The porn industry has become enamored with its own size, with dubious estimates exceeding $12 billion. Underlying this market, though, is a fractured landscape with limited transparency caused by a dearth of publicly traded companies, and small businesses (companies with less than $10 million in annual revenues) that hold a large number of minuscule slices of market share. The 13 companies for which revenue estimates are available comprise 9.4 percent of the market, with aggregate revenues of $1.13 billion. That leaves nearly $11 billion in the hands of small production companies, independently operating webmasters, and small retailers who compete for slightly more than 90 percent of the market.
This fragmentation has resulted in a gap between company prominence (i.e. brand) and financial productivity (i.e. revenue).
Brand is difficult to quantify. By definition, it is comprised of intangibles, ranging form production quality to operational efficiency. Brand is what a company has or does that fosters interest and ultimately commitment from consumers. A strong brand typically implies an advantage in the marketplace — an advantage that should translate to financial gain.
The root cause of the brand-revenue gap in adult entertainment is operational effectiveness. While the industry's larger participants have platforms for growth through brand prominence, they have not scaled their operations to capitalize on the opportunities afforded by the growing consumer market for adult content. Quite simply, this is a go-to-market problem, in which flawed strategies are constraining growth that could occur naturally.
The fundamental problem in porn operations is a flawed strategy that relies almost exclusively on new titles to generate revenue growth. New product launch is the lingua franca of porn strategy. When in doubt, add more titles to store shelves as a way to increase consumer spending while crowding competitors out of the market. Despite salient adoption, this approach has yielded results that will prove disastrous over the next five years.

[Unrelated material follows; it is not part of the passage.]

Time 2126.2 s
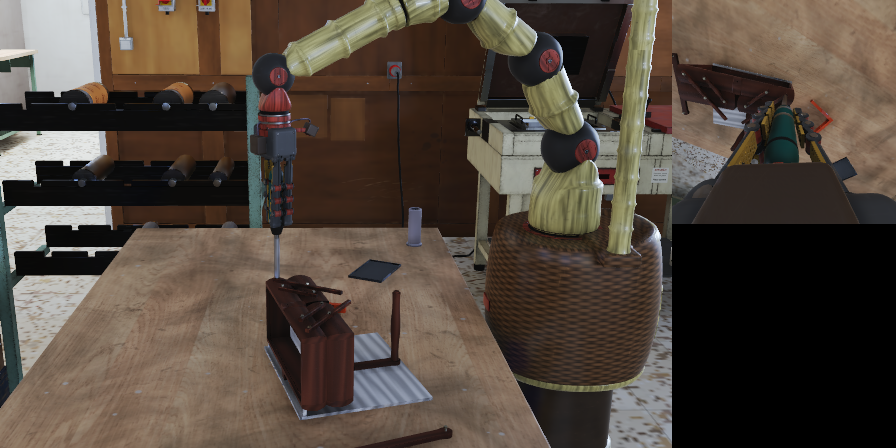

The fact that adult content companies are generating fewer dollars per title obviously puts pressure on top-line revenue as returns diminish.
Behind the diminishing top-line revenue returns on new titles is a resulting pressure on margins. Profit per film, as well as revenue per film, will suffer at a faster rate than revenue per film, which in the extreme could jeopardize the entire operation. The diminishing returns associated with a deluge of new titles indicate that a fundamentally different strategy is necessary in order to help porn companies actually generate more revenue.
(Unlikely) Alternative
The alternative is as risky as it is unlikely. Reducing new title development in favor of more aggressive marketing plans for higher value titles actually could lead to higher revenue and wider margins. The risk is obvious. A reduction in new titles released could cause the fewer remaining films to become crowded from store shelves and lost among countless competitors in online venues. But, pursued carefully, reducing the number of titles released every year could have a positive effect on increasing sales.
The goal in this situation isn't necessarily to spend less money. Instead, the studio should spend money differently. With fewer titles published, this strategy calls for a change in marketing strategy. Dated operational models favor middlemen and put content providers at the mercy of the entire supply chain. While little can be done about downstream relationships (e.g. distributors and retailers), there is no reason why the production company cannot own the relationship with the consumer.
As a result of adult's supply chain and reverence for "tradition" (also known as an unwillingness to change), in-store marketing remains the centerpiece of the retail transaction, a more innovative approach would put the particular film — or at least the studio's overall brand — at the front of the customer's mind before he even enters the store (be it physical or virtual).
This means that the primary marketing effort should be removed from the point of sale and reinforced through online and in-home marketing channels. With this approach, the purchase is influenced long before the customer enters the store or logs onto a website. Indecisive consumers at least will be drawn to the studio's brand, limiting the number of titles considered and increasing the studio's likelihood of winning his or her business.
Closing the Gap
While downstream market factors, such as relationships with distributors and retailers, are largely beyond the control of the production company, how they go to market strategically is not. A shift from point-of-sale advertising to influencing consumer demand prior even to the decision to purchase a film can increase both an individual company's market share and the size of the total market. Managed properly, reshaping the adult-content market through a reduction in titles and a more expansive marketing effort could result in outsized growth, as the company that expands the market by attracting new customers is most likely to own the largest share of that new customer's wallet.
The gap between revenue generated in reality and revenue potential based on the strength of the brand should be easy to close. Brand strength implies that a platform exists for revenue growth, making the problem one of execution. Instead of focusing on increased production, adult content companies need to revisit the strategies that have governed this market from its modernization in the 1990s.
We are past the point of new titles driving market and company growth. That may seem attractive in the short run, but it will lead to losses over a few years.
Adult content providers need to use the brand. Major studios have attained high levels of credibility with consumers, but they follow the market in pursuing growth through the release of more and more films.
Alternatively, these studios could use the power of their brands to sell more of their existing films. Pairing brand strength with rejuvenated marketing budgets is a powerful way to own the consumer from decision to purchase to repeat viewings of a particular film. Don't own space on shelves; own the consumer instead.